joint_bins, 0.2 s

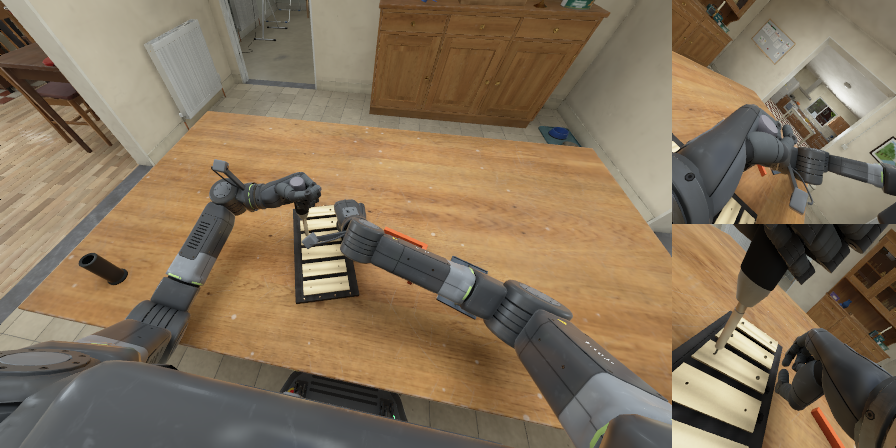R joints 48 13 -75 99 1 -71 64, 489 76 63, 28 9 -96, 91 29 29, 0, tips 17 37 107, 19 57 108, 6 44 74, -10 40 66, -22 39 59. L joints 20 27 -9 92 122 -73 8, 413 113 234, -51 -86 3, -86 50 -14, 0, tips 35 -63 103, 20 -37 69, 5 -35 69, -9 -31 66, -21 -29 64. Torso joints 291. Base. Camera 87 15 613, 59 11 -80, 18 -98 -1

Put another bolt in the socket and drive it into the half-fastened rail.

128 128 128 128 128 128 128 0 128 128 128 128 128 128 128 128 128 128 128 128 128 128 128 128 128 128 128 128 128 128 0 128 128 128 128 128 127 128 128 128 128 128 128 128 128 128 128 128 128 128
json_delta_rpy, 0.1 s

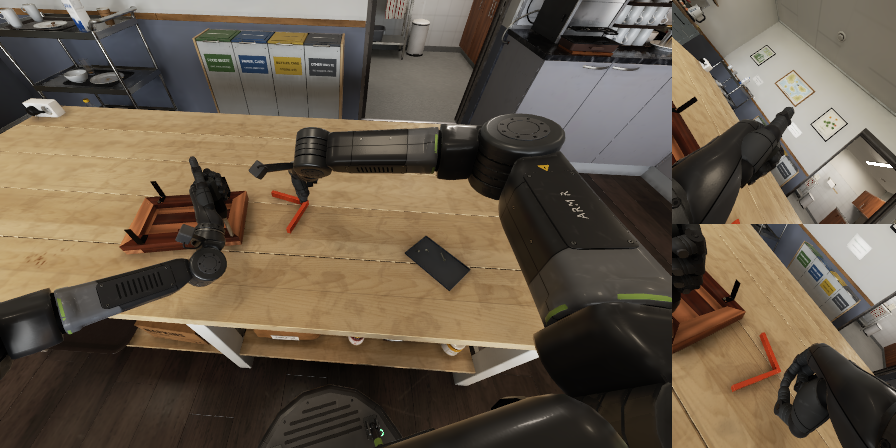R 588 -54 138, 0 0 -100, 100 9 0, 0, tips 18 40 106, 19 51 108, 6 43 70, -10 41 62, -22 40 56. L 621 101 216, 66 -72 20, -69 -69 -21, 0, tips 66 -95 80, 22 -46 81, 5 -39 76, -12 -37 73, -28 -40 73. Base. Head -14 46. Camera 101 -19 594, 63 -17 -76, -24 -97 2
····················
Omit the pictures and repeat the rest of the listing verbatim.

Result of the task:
joint_bins, 0.2 s

R joints 48 13 -75 99 1 -71 64, 489 76 63, 28 9 -96, 91 29 29, 0, tips 17 37 107, 19 57 108, 6 44 74, -10 40 66, -22 39 59. L joints 20 27 -9 92 122 -73 8, 413 113 234, -51 -86 3, -86 50 -14, 0, tips 35 -63 103, 20 -37 69, 5 -35 69, -9 -31 66, -21 -29 64. Torso joints 291. Base. Camera 87 15 613, 59 11 -80, 18 -98 -1

Put another bolt in the socket and drive it into the half-fastened rail.

128 128 128 128 128 128 128 0 128 128 128 128 128 128 128 128 128 128 128 128 128 128 128 128 128 128 128 128 128 128 0 128 128 128 128 128 127 128 128 128 128 128 128 128 128 128 128 128 128 128
json_delta_rpy, 0.1 s

R 588 -54 138, 0 0 -100, 100 9 0, 0, tips 18 40 106, 19 51 108, 6 43 70, -10 41 62, -22 40 56. L 621 101 216, 66 -72 20, -69 -69 -21, 0, tips 66 -95 80, 22 -46 81, 5 -39 76, -12 -37 73, -28 -40 73. Base. Head -14 46. Camera 101 -19 594, 63 -17 -76, -24 -97 2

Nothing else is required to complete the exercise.